With a slightly higher GPU clock, the Radeon HD 6970 has almost exactly the same processing power as the Radeon HD 5870. However, it gives higher triangle throughput and has a higher filtering rate. The good news is that the Radeon HD 6950 is not as significantly cut down in comparison to the Radeon HD 6970 as the Radeon HD 5850 was in comparison to the Radeon HD 5870.

The stock Radeon HD 6900s
For this test, AMD supplied us with a Radeon HD 6970 as well as a stock Radeon HD 6950. The two cards are identical as you can see:

These two new Radeons share the same cooling system, the same PCB and the same power stage. There are some small differences here but they’re purely revision and manufacture details – the two PCBs seem to have been made in different factories. It is however possible that the Radeon HD 6950s sold in stores, especially once the first lots have been sold, will be slightly modified as they obviously don’t require such a sturdy power stage. Moreover, they only have two 6-pin power connectors against 8+6 for the Radeon HD 6970.

In addition to using very fast GDDR5, made by Hynix and certified at 6 Gbps or 1.5 GHz for commands and 3 GHz for data, AMD has gone for no less than 2 GB by default on the Radeon HD 6900s.

For the rest, we’re looking at a standard AMD design with a blower fan and a vapour chamber. Like the Radeon HD 5870 but in contrast to the Radeon HD 5850, an aluminium plate covers the back of the PCB.

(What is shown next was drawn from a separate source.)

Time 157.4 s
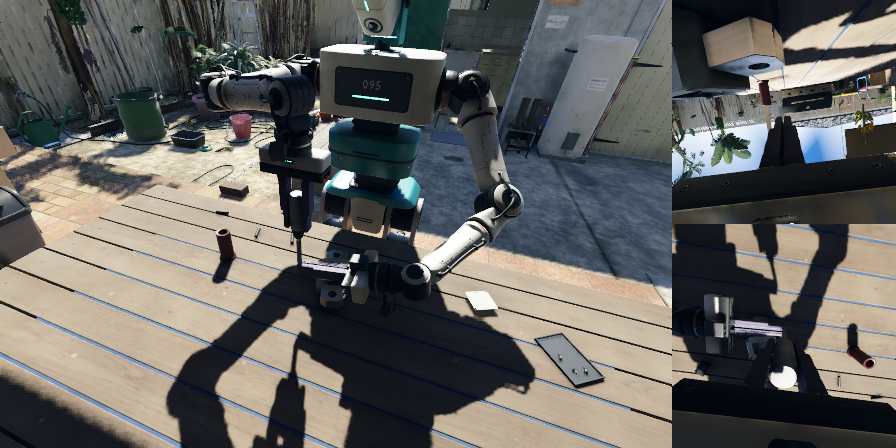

In terms of connectivity, AMD has gone for the same set-up as it introduced with the Radeon HD 6800s, namely two DVI Dual-Link outs, an HDMI out and two mini-DisplayPort outs. Tri and quad CrossFire X is supported via two dedicated connectors. Besides these, AMD has integrated a small switch to launch a backup bios. The user can flash the first bios but the second is protected, which means you can fall back on it if there are any problems following an update.

The maximum authorised level of energy consumption is fixed at 250W for the Radeon HD 6970 and 200W for the Radeon HD 6950. If the GPU monitoring system records energy consumption over this limit, it gradually reduces the clock via the PowerTune technology. AMD says however that it has fixed the limits of these cards so that this protection doesn’t kick in during the most demanding games and under the most difficult circumstances, namely with a GPU that has high leakage that is in a very hot environment.

You can modify the energy consumption limit in the Catalyst Overdrive panel. AMD allows you to adjust it between –20% and +20%, or between 200 and 300W for a Radeon HD 6970. Reducing it allows you to limit energy consumption and noise levels in gaming in the most demanding situations, while increasing it means you’ll have a bigger margin for overclocking, without which increasing the clock would actually change nothing if the GPU were still to be limited in terms of the amount of power it could draw.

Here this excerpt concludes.